Sex positive people believe that everyone, regardless of gender or sexuality, is entitled to experience pleasure on their own terms, whether that's trying no-strings sex apps, embracing female masturbation, or speaking openly about the joys of tantric sex with a partner. It's a progressive philosophy that has been endorsed by millions, especially educators and sexual health professionals, and wellbeing businesses. So why is the sex positivity movement so important? Not everybody agrees with the idea that sex is nothing to be ashamed of. People can have strong reactions when it comes to sex, whether because of cultural or religious beliefs, their upbringing, personal experiences, or the type (or lack of) sex education they've received. Over the years, we've seen sex and sexuality sensationalized by media, and much of the TV we watch or news we've likely been reading encourages us to place sex in one of two camps—the permissive but ultimately problematic, performative, and informed by the male gaze, or the criminalized, debauched and demonized. Many of our views about sex, whether influenced by family, education, media, culture, or something else, are at odds with sex positivity.

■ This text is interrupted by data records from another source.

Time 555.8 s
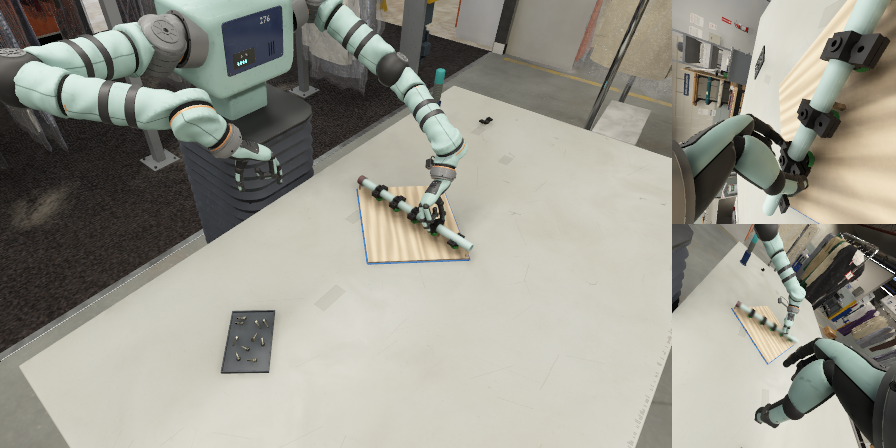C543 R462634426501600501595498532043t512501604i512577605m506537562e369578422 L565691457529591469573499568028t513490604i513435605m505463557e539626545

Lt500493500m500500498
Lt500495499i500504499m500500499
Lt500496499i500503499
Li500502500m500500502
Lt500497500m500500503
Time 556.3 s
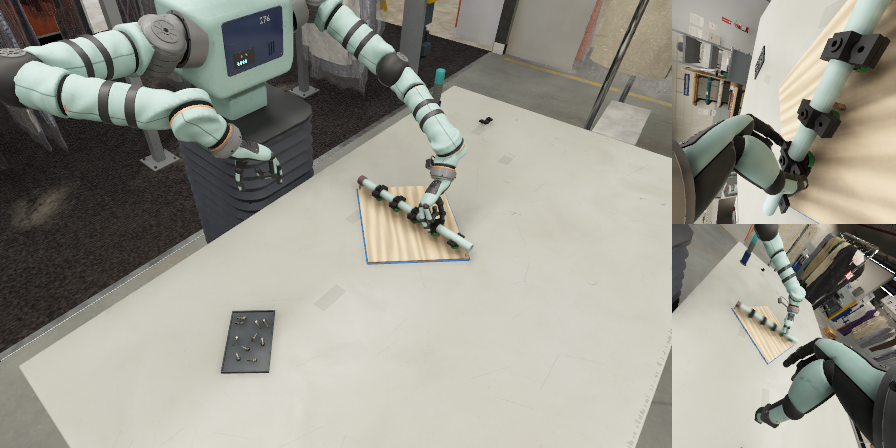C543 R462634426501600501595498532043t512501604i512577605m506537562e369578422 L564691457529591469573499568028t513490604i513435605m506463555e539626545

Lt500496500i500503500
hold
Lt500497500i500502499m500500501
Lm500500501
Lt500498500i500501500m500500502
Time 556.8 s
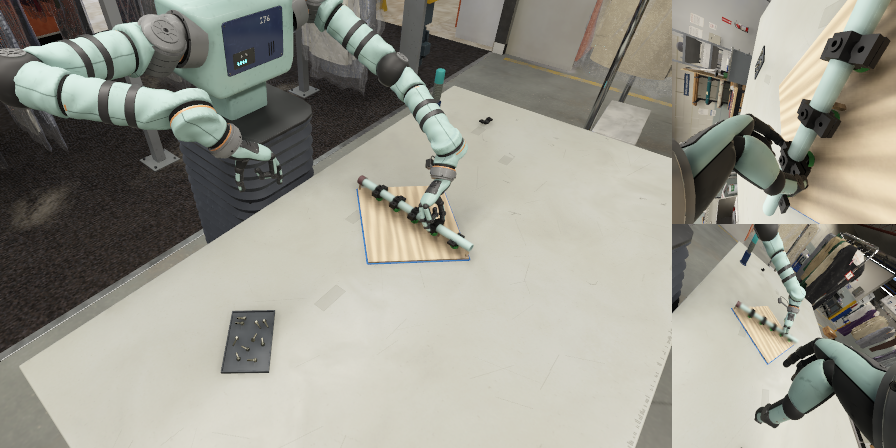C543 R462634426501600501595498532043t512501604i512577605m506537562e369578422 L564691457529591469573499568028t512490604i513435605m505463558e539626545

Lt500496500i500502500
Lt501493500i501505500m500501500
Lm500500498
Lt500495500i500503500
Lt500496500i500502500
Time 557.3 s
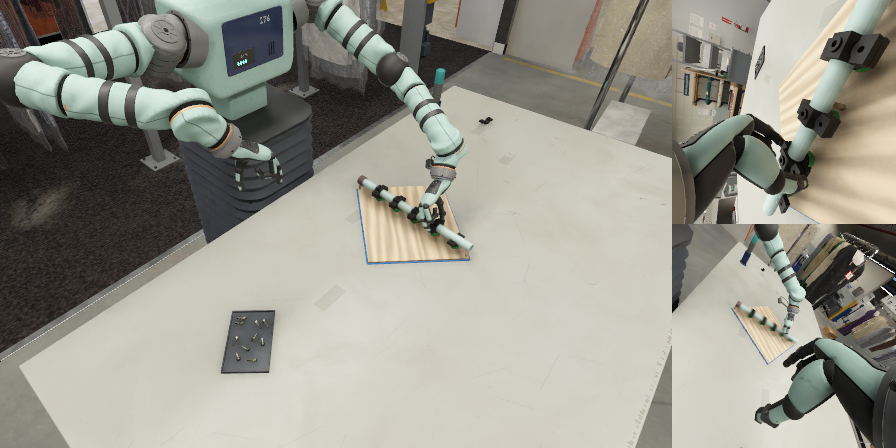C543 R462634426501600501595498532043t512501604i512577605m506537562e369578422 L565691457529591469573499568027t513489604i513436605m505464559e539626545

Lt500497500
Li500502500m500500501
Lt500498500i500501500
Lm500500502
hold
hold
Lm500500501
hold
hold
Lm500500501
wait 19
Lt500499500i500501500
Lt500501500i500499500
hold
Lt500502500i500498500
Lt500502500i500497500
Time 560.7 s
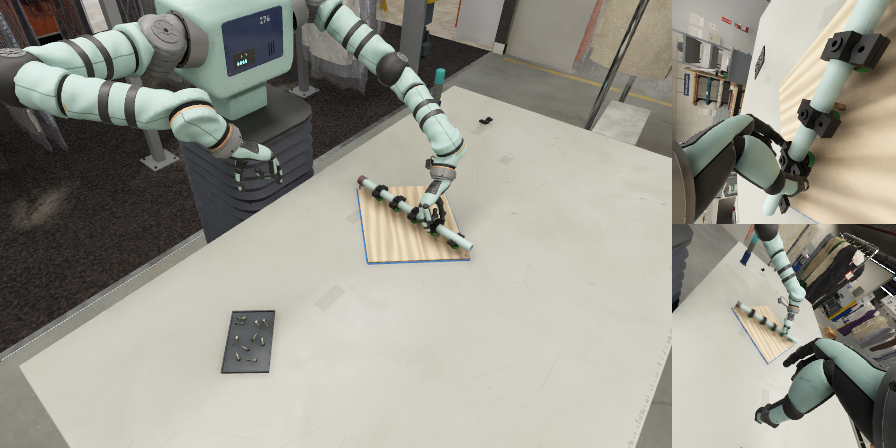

Sex positivity seeks to reframe sexual thoughts, feelings, and experiences, encouraging people to enjoy these things in the appropriate setting for the simple, natural human experiences that they are. Sex positivity is essentially a form of mindfulness—a positive mental attitude—and the practice encourages people to think critically about the ways they perceive sex, pleasure, and relationships. 

What does sex positivity mean?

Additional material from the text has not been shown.